2. The binding of claim 1, further comprising a vibration-absorbing pad disposed directly below the base plate.
3. The binding of claim 1, further comprising a front panel attached to the base plate and a back panel attached to the heel loop.
4. The binding of claim 1, wherein the base plate includes at least one elongate slot adapted to mount the base plate at a selectable rotational orientation.
5. The binding of claim 1, wherein the lever mechanism comprises a lever member attached to the heel loop and a cable that engages the lever member and is attached on opposite sides of the base plate such that tension in the cable holds the heel loop in an upright position when the lever mechanism is in the first position.
6. The binding of claim 1, wherein the heel loop is rigid.
7. The binding of claim 1, wherein the front portion of the flexible upper assembly includes a front panel and an instep support.
8. The binding of claim 7, wherein the back portion of the flexible upper assembly further includes a back panel and an ankle support.
9. The binding of claim 8, wherein the flexible upper assembly further includes a toe strap that attaches to opposite sides of the base plate.
10. The binding of claim 8, wherein the front portion of the flexible upper is attached to the base plate with an inner attachment rail and an outer attachment rail.
11. A water sports binding comprising:
a rigid base plate having a toe end, a heel end, and a plurality of attachment apertures therethrough;
a flexible upper assembly comprising a forward portion, a separable rearward portion, and means for attaching the flexible upper assembly to the base plate;
a rigid heel loop pivotably mounted to the base plate, the rigid heel loop movable between an upright position and a rearward position; and
means for locking the rigid heel loop in the upright position.
12. The binding of claim 11, wherein the forward portion of the flexible upper assembly is attached to the base plate and the rearward portion of the flexible upper assembly is attached to the heel loop.
13. The binding of claim 11, wherein the means for locking the rigid heel loop in the upright position comprises a lever pivotably mounted on the heel loop and a cable attached on either side of the base plate and slidably engaging the lever.
14. The binding of claim 11, further comprising a vibration-absorbing pad disposed directly below the base plate.
15. The binding of claim 11, wherein the means for attaching the flexible upper assembly to the base plate include a pair of oppositely-disposed inner attachment rails and outer attachment rails.
16. The binding of claim 11, wherein the heel loop is pivotably attached to the base plate with at least two pivot pins that extend through lugs in the base plate.
17. The binding of claim 11, wherein the heel loop is rigid.
Description
FIELD OF THE INVENTION

This invention relates to foot bindings for wake boards, water skis, and other water sports boards and, more specifically, to bindings that are relatively easy to engage.

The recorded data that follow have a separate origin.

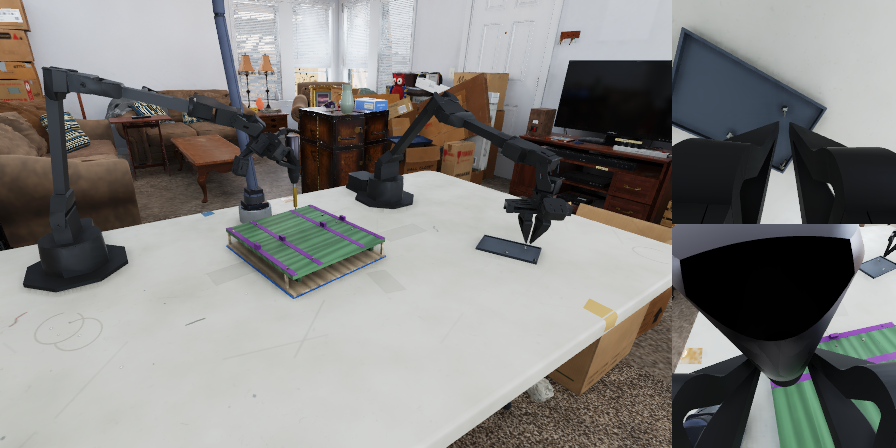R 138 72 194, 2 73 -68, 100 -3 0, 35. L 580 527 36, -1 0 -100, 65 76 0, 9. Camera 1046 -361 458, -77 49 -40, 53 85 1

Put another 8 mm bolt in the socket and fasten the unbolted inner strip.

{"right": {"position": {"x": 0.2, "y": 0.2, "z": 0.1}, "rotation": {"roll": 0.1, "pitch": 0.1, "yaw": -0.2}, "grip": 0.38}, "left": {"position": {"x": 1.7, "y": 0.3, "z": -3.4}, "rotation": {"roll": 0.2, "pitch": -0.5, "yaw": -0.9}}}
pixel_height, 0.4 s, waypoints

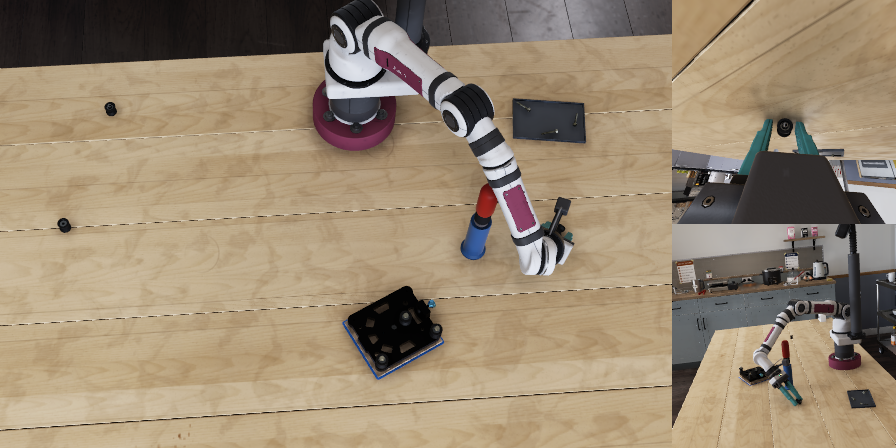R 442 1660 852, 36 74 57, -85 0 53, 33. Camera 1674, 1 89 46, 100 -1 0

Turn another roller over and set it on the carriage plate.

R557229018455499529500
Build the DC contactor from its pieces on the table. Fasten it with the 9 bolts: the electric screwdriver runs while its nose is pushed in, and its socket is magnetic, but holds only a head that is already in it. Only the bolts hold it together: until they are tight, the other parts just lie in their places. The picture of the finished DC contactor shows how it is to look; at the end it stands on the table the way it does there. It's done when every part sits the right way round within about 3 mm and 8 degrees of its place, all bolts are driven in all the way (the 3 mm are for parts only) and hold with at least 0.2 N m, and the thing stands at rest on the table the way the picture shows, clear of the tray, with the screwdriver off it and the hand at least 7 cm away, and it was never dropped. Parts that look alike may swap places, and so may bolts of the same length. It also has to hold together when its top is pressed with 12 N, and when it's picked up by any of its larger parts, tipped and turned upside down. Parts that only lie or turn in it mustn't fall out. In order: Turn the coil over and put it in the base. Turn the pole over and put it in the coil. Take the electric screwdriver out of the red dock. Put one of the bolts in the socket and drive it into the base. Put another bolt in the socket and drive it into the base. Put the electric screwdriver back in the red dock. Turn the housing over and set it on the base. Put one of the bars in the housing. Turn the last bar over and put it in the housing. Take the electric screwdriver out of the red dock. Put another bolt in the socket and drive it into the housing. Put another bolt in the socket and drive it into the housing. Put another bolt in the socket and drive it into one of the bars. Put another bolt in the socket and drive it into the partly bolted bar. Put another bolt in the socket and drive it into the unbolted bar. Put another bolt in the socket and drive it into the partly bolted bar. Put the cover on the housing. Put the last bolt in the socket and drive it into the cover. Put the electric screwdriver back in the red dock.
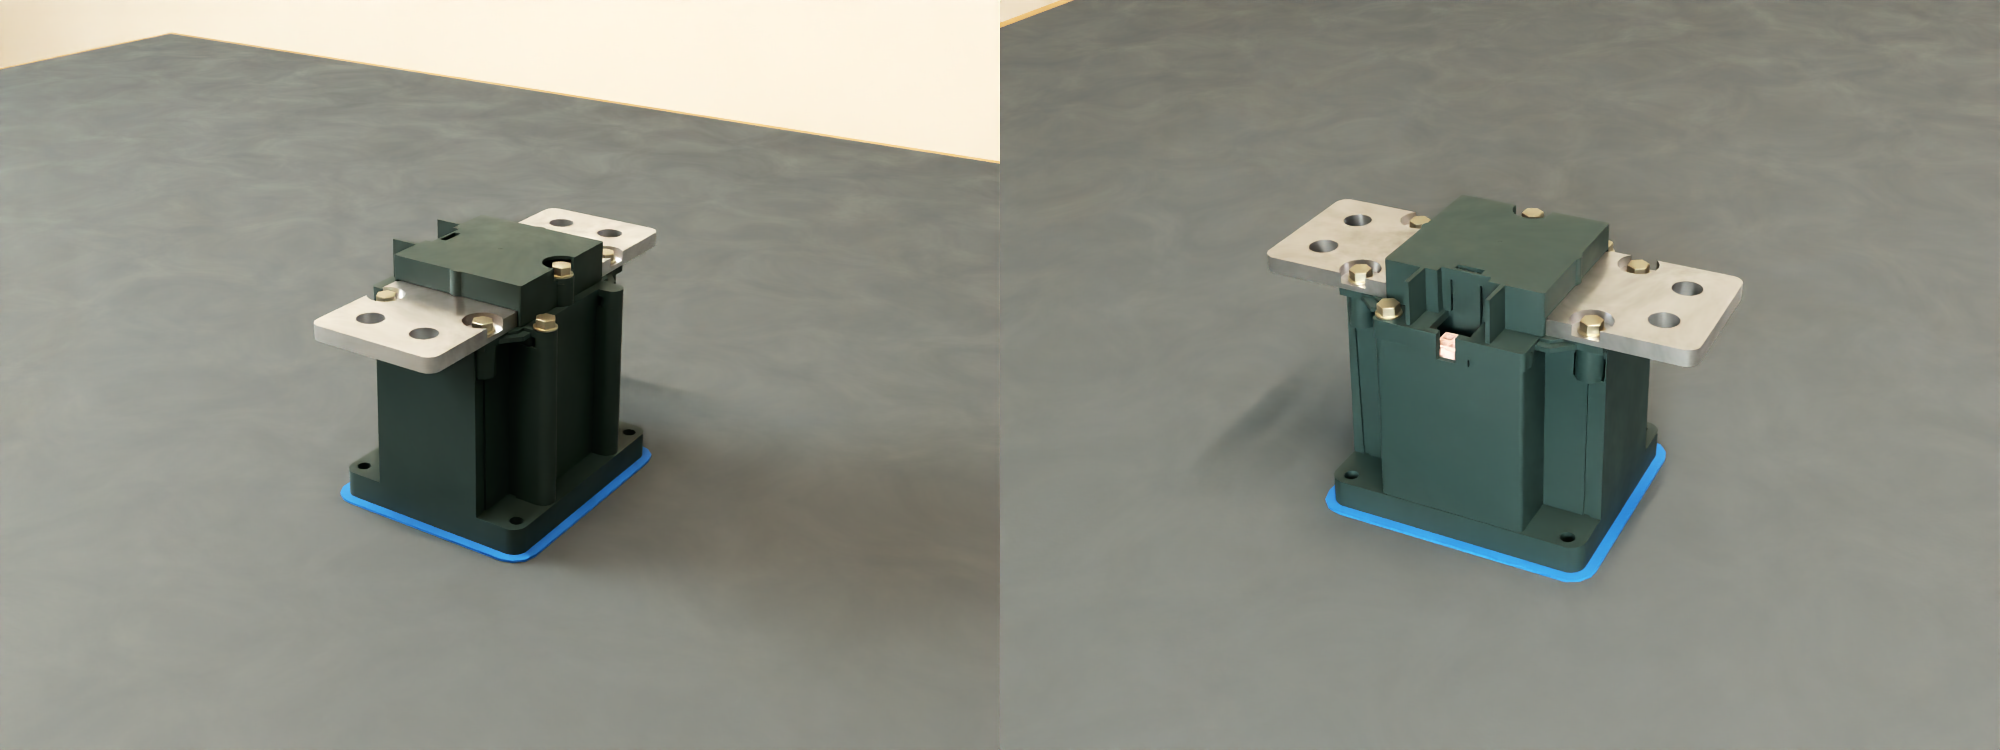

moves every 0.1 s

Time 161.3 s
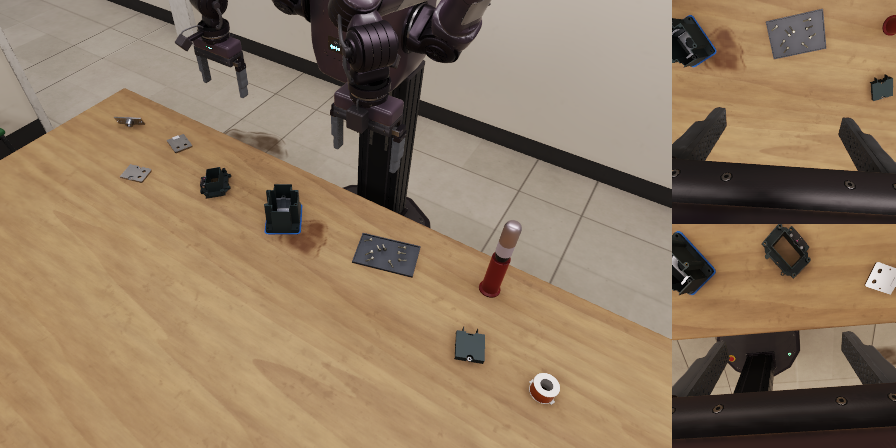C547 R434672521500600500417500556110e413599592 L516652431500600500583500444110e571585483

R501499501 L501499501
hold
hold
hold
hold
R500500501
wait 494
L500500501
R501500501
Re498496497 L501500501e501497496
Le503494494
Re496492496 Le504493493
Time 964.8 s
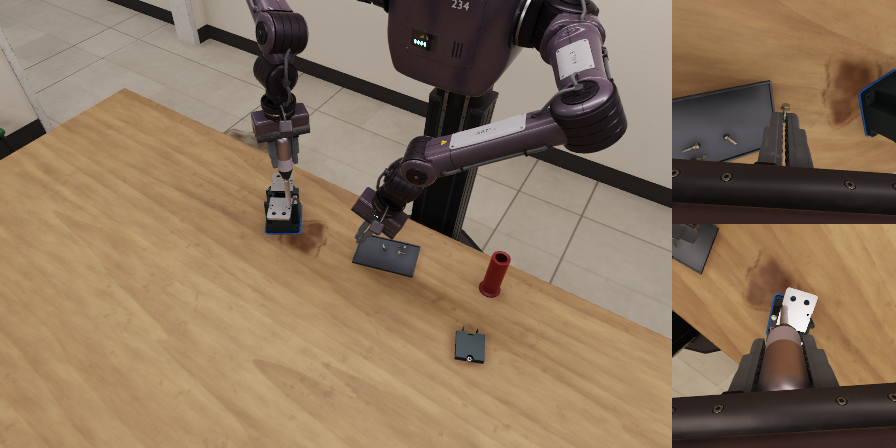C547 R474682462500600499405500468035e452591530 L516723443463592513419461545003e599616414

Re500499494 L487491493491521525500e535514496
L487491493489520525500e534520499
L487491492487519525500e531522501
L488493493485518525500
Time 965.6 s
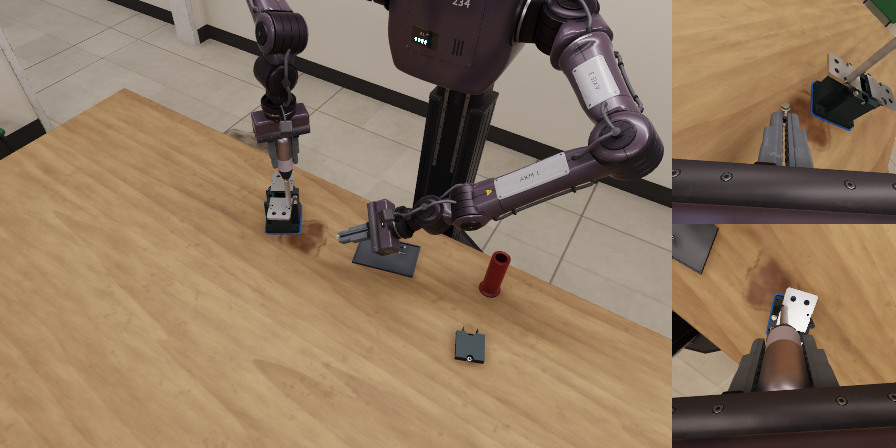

BACKGROUND OF THE INVENTION

Water skis, wake boards, and other water sporting boards generally require a binding that releasably attaches the user to the water sports board. Typically, a user rides a wake board while being towed behind a boat or jet ski. The wake board resembles a surf board but, unlike a surf board, the wake board includes bindings that attach the feet of a rider onto the top surface of the wake board.

One challenge associated with bindings for wake boards and water skis is that the binding must securely hold the rider's foot in contact with the wake board during rigorous use and during relatively benign falls, but must be flexible enough to allow release of the rider upon a sufficiently violent fall. Prior art bindings addressed these problems in a number of ways. For example, some water sports bindings are designed primarily of an elastic material that is stretchable to fit and grip many different foot sizes, but is sufficiently stretchable to release the foot upon a sufficiently dynamic fall. These designs are often uncomfortable, however, because the stretchable material is tensioned around the entire foot to hold the rider in place. An example of a prior art wake board binding having this construction can be found in U.S. Pat. No. 5,624,291 to McClaskey. The wake board binding in McClaskey includes two strips that are attached at the top of the wake board on opposite sides of a heel of a rider. The strips extend upward around the instep of the rider and are attached by hook-and-loop material. Attachment of the two strips binds the rider's foot to the upper surface of the wake board and maintains the rider's foot against the upper surface.

Another type of water ski or wake board binding is formed primarily of a semirigid material. For example, the two patents to Uren et al. (U.S. Pat. Nos. 5,181,332 and 5,334,065) disclose a water ski boot and binding including rigid side panels or cowls, rigid heel supports, and straps mounted over the instep of a rider's foot. A rigid cuff extends around the ankle of the rider that is made as a monolithic tube of stiff, semirigid, or substantially rigid plastic material. A problem with this design is that it does not permit release of the rider's foot, but instead, the boot releases from the ski upon a fall.

In yet another type of water sports binding, a releasable boot is worn by the user, wherein the boot is attachable to the binding. An example of this type of binding is found in U.S. Pat. No. 6,855,023 to Berger et al,. wherein a coupling is attached to the sole of the boot, the coupling being adapted to mate with a second coupling attached to a lower attachment plate. These bindings require the user to wear relatively heavy and uncomfortable boots in the water and have not gained wide acceptance.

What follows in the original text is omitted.